At Milner’s invitation, Rud was dropping by every morning to see him at Government House. That left only the afternoons to fill. Today, after lunch, it was his day for visiting the General Military Hospital. He had a regular routine between hospitals going now. At the entrance he collared an orderly and handed over a pack of tobacco for distribution round the wards. The Absent Minded Beggar Fund, had supplied it but he didn’t have to deliver every single tin himself. He’d found a better way of helping out here.

It disturbed him, though, not being able to help Trix. He’d tried writing to her more than once, brief notes, meant to steady her.

‘My very dear Trix

It makes me sad to think of your unhappiness.

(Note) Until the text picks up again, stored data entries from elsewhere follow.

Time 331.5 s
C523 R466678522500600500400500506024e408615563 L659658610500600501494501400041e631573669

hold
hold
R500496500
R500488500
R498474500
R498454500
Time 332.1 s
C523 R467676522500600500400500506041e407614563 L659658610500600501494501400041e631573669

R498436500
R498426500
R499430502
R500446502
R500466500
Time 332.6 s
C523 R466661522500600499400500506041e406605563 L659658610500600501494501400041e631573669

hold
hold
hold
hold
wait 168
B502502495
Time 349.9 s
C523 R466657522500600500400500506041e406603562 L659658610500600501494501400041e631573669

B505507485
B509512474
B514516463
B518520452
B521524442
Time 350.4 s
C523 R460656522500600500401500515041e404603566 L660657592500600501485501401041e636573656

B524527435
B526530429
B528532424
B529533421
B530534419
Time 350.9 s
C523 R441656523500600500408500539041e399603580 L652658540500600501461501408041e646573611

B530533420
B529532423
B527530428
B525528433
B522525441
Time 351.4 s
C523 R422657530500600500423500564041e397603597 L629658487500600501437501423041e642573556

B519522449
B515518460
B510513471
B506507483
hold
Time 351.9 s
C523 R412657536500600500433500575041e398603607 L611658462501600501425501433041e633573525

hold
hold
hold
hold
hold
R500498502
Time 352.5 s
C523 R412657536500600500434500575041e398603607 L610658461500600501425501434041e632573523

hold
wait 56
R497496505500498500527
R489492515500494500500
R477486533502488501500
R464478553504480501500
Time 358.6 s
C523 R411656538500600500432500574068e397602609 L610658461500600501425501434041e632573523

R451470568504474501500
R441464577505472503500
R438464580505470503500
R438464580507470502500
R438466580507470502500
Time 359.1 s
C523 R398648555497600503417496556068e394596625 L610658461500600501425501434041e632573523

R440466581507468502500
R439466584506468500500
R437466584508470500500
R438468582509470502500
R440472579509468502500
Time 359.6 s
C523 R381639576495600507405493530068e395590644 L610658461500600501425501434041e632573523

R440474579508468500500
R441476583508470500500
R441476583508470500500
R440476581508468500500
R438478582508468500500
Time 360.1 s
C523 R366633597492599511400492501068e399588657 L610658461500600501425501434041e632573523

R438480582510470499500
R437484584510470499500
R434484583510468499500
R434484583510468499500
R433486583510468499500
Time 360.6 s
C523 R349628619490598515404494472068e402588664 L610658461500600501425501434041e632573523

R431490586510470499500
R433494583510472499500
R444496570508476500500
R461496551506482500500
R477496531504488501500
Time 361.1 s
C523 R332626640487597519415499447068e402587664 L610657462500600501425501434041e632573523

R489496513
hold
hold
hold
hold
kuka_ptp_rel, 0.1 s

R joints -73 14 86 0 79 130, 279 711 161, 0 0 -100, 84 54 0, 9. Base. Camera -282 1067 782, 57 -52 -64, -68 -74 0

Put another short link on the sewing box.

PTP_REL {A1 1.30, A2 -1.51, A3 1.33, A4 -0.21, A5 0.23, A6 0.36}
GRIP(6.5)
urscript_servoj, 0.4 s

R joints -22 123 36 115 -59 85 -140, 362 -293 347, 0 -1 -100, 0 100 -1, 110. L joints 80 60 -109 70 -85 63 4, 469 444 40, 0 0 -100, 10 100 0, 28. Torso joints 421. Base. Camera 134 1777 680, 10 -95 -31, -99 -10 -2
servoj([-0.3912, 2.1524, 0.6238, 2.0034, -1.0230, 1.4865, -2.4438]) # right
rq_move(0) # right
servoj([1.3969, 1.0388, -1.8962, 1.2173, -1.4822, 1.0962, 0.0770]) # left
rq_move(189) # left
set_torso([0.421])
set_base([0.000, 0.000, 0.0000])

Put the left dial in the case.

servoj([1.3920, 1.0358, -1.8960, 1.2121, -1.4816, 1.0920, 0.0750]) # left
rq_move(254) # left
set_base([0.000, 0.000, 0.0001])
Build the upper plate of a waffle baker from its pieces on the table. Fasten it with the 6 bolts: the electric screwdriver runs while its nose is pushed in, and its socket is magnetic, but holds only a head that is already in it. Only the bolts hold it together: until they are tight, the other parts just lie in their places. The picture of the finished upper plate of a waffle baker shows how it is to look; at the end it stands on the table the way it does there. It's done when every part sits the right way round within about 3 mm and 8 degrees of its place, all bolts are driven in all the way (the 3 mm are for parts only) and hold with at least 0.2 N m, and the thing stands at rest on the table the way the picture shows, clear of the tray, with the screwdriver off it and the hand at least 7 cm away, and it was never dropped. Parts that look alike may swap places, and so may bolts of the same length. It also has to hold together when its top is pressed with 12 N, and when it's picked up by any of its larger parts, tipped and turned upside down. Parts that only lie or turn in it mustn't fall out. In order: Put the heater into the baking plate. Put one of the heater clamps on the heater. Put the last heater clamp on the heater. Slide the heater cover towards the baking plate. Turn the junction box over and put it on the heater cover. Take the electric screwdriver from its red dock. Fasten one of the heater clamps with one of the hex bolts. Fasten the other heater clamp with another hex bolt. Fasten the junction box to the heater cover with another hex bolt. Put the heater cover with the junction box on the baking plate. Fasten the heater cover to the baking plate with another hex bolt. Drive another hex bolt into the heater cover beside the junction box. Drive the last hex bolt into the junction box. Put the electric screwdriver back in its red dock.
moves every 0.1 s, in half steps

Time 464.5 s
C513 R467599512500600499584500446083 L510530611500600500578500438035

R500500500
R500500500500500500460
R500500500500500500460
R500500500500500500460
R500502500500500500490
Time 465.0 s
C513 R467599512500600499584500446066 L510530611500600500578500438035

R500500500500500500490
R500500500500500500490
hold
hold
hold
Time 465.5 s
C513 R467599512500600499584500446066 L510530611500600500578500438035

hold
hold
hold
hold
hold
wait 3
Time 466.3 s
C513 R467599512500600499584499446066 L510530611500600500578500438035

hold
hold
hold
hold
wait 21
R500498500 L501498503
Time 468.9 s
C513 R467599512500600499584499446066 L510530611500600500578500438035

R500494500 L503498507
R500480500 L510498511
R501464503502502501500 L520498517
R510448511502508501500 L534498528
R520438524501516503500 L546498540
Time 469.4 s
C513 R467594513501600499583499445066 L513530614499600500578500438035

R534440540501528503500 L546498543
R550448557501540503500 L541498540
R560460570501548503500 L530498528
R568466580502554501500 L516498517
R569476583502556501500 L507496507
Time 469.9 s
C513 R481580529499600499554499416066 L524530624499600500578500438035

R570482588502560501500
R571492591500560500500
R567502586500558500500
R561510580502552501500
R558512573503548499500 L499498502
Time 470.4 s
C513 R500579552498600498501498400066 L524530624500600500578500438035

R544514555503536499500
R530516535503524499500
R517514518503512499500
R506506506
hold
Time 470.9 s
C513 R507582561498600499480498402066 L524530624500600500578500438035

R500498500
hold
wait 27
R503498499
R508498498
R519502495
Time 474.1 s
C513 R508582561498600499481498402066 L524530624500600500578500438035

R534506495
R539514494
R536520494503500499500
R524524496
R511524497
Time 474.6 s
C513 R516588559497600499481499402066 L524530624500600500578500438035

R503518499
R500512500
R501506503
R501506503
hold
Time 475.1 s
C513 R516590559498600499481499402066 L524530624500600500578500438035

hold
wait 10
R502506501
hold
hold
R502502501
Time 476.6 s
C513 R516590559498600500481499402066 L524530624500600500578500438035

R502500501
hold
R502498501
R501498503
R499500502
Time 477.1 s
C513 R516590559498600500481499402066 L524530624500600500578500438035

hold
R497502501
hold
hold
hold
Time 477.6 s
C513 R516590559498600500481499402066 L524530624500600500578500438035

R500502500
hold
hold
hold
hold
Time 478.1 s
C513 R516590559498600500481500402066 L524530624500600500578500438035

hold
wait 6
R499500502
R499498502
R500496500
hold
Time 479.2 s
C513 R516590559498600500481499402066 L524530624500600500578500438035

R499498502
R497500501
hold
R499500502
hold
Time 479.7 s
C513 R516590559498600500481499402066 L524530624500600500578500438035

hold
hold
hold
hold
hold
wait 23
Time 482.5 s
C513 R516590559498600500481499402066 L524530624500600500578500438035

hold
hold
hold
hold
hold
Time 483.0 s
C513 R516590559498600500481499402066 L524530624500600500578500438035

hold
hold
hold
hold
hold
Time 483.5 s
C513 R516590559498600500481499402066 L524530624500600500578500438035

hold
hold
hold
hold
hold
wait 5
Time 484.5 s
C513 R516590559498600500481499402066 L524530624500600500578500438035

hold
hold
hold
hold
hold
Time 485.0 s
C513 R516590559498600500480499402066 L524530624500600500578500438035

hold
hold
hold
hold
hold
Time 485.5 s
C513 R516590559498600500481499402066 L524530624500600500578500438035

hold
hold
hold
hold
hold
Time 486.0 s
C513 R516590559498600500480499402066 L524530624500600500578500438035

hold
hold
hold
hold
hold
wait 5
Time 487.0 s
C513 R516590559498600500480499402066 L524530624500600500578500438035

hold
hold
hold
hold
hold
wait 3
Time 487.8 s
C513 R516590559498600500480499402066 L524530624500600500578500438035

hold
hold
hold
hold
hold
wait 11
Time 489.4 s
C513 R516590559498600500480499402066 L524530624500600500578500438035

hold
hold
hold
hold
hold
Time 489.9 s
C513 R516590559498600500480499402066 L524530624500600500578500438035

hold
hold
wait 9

Please remember how much you mean to me always.

Your devoted

Brother.’

But he’d had to stop. He’d been told she refused even to touch the envelopes.

The reek of Jeyes’ Fluid brought him to a halt. Like a punch on the nose. But comforting too, a smell from childhood, Bombay, wet floors after the sweepers had been through.

‘I thought I’d make myself useful by writing, taking down letters, today. D’you think that would be an idea, Sister?’ he asked, catching a tall woman in dark uniform dress as she hurried past.

‘Just what they could do with. We’re all rushed off our feet, not a moment to sit down with anyone unless, you know, at the very end. Thank you, Mr. Kipling.’ She was off.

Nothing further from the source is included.